Class instead of mass
Further reforms are in the starting blocks. With the current reforms, the Japanese TOPIX equity index aims to reduce the number of index members by more than 40% from around 2,100 to around 1,200 in 2028. With the targeted index composition, each index member should have an average daily turnover twice as high and a tradable market capitalization twice as high. The way to achieve this is to significantly improve the return on equity, the margin and the price-to-book ratio. By these standards, Japanese companies have low values in international comparison due to their traditionally above-average liquidity, cross-shareholdings and holding on to unprofitable business units. All the measures initiated here should make the Japanese stock market more attractive. The growing interest of the Japanese themselves can also be seen in the significant increase in the number of NISA accounts (tax-advantaged investment option). More than 40% of new investments in NISA accounts flowed into Japanese equities in the first half of the year. The asset allocation of the Japanese still leaves significant scope for investment here, with around 51% in cash and savings, compared with only 13% in the USA and around 36% in Europe. It is interesting to note that young Japanese in particular have a high proportion here - those who did not experience the crash of the 1990s.

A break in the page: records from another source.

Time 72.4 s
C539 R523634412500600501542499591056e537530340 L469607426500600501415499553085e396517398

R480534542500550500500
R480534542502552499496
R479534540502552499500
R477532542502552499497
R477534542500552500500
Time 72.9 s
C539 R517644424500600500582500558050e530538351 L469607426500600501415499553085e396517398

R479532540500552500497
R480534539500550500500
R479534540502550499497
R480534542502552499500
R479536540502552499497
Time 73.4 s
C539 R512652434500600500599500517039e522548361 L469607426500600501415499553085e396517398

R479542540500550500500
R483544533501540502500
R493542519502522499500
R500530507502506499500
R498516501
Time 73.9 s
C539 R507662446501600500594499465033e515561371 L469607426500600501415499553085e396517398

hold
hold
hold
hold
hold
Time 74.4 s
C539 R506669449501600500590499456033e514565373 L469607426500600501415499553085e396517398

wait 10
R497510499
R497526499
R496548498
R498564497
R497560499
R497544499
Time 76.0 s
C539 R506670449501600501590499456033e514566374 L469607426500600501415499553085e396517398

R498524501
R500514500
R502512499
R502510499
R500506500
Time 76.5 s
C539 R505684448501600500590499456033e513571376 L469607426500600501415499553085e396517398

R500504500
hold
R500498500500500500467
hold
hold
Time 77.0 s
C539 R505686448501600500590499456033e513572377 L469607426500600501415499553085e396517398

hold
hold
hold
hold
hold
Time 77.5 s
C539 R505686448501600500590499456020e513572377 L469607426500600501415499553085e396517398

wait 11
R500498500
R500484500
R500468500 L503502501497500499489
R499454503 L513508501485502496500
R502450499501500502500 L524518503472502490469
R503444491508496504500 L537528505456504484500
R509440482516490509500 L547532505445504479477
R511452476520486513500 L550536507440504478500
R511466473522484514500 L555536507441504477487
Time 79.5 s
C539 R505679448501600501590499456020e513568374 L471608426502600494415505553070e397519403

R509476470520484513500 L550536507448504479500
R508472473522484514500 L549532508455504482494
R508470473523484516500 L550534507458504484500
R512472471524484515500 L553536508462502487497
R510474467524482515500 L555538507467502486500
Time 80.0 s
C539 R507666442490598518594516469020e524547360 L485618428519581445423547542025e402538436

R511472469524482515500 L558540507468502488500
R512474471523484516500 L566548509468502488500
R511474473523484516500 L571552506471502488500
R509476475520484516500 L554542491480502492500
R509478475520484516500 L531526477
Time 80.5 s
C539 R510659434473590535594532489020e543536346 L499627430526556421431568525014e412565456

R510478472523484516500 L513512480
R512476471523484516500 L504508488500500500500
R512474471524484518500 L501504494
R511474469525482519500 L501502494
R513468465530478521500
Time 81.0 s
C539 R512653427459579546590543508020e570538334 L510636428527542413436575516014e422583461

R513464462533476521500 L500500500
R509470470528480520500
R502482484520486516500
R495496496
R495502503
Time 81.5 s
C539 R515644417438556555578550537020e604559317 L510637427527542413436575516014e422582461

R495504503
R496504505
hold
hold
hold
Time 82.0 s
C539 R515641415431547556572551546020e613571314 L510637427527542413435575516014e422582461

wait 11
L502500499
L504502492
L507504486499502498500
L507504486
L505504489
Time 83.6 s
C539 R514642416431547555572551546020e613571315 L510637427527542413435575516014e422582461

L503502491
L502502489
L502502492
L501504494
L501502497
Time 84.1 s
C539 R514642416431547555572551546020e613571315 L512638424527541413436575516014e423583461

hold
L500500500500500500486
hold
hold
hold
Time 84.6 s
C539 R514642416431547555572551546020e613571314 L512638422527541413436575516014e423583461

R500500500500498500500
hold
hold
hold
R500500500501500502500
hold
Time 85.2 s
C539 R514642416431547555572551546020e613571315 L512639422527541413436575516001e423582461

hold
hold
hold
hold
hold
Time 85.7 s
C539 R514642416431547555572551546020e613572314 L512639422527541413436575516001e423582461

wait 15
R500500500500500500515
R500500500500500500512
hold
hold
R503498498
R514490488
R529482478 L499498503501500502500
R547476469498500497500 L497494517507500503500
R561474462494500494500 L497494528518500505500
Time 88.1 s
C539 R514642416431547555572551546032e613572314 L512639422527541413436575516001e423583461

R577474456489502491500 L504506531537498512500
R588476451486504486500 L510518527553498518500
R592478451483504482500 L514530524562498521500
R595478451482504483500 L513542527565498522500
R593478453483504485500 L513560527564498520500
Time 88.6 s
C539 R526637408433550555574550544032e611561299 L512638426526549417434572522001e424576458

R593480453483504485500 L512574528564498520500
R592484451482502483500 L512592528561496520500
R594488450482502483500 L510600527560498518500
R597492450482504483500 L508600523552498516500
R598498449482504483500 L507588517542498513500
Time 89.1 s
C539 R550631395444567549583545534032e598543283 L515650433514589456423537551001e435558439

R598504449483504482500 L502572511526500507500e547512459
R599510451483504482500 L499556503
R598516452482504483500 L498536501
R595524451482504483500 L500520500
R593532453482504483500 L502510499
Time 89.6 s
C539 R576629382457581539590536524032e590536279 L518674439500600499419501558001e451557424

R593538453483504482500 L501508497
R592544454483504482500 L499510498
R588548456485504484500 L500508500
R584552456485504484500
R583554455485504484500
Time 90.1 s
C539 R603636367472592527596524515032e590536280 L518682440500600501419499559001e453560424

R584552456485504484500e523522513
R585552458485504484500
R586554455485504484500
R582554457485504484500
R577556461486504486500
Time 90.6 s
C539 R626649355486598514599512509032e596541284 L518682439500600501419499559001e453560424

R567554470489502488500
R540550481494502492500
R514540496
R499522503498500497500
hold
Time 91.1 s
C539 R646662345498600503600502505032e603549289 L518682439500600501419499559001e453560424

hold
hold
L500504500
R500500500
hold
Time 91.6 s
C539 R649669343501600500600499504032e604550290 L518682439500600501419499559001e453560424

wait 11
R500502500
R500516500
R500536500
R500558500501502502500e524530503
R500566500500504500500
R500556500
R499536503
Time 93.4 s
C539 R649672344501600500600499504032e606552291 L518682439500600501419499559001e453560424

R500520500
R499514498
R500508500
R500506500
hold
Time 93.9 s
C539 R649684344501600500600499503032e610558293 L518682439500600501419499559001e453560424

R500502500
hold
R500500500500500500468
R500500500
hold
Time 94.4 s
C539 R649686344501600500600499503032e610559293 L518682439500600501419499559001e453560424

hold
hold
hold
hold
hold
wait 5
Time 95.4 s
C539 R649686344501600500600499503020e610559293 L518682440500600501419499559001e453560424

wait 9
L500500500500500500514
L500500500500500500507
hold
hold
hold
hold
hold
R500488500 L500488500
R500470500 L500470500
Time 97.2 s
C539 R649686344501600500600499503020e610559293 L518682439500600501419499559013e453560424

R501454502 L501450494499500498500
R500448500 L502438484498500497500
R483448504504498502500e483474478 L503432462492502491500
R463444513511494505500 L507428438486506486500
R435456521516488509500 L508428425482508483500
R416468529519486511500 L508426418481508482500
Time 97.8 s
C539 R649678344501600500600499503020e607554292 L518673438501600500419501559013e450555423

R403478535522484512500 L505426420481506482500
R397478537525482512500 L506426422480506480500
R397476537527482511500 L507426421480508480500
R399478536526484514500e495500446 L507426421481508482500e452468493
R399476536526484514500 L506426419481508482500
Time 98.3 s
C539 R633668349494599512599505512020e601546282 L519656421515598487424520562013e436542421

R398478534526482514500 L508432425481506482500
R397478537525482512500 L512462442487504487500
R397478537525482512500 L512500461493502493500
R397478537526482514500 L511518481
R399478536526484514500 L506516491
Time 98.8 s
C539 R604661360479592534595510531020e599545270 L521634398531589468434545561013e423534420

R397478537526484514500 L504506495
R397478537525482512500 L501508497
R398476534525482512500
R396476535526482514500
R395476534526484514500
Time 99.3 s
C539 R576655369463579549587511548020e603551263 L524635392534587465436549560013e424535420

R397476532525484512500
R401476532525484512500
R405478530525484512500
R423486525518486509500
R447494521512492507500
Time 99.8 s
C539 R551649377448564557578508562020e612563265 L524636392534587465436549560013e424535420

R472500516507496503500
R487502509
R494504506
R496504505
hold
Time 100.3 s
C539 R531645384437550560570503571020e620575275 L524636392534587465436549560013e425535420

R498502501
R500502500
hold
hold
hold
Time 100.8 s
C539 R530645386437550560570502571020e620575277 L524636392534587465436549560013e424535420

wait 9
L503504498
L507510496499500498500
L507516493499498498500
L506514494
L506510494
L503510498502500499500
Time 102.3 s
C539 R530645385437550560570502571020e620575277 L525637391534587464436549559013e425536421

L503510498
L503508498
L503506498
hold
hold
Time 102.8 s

Rising interest rates hold potential for the financial sector
On July 31, 2024, the BOJ raised interest rates for the second time from a range of 0% to 0.1% to 0.25%. It also explained that it aims to raise interest rates further if economic development and price trends are in line with its outlook. It also announced that it would reduce its purchases of Japanese bonds by 400 billion yen per quarter - it will thus de facto remain in “easing mode”, but will enable a gradual increase in the longer end of the yield curve through lower demand.
The BOJ has thus laid the foundation for the banking sector to benefit from higher interest rate premiums, higher short-term key interest rates, higher yields on Japanese government bonds (JGBs) and an increase in overnight interest rates (TIBOR). As in Europe and the USA before, this will allow banks to return to a “normal” operating environment with profitability in line with the sector. This also puts them directly on the politically desired path of improving profitability and the price-to-book ratio. As described above, net interest income is derived from different sources and different maturities of the yield curve. In the medium term, it seems realistic to assume an increase at both the short and the long end of the yield curve. For a model calculation with an interest rate of 0.25% in overnight trading, 0.50% for 2-year JGBs and 1.20% for 10-year JGBs, this results in an upside potential in net interest income of 20 to 30% for the major Japanese banks in the medium term.
In the short term, the Japanese market may be volatile due to exchange rate fluctuations. Structurally, however, a change in direction has been initiated, particularly for the financial sector (13% share in the TOPIX index), which should hold further potential in the medium term.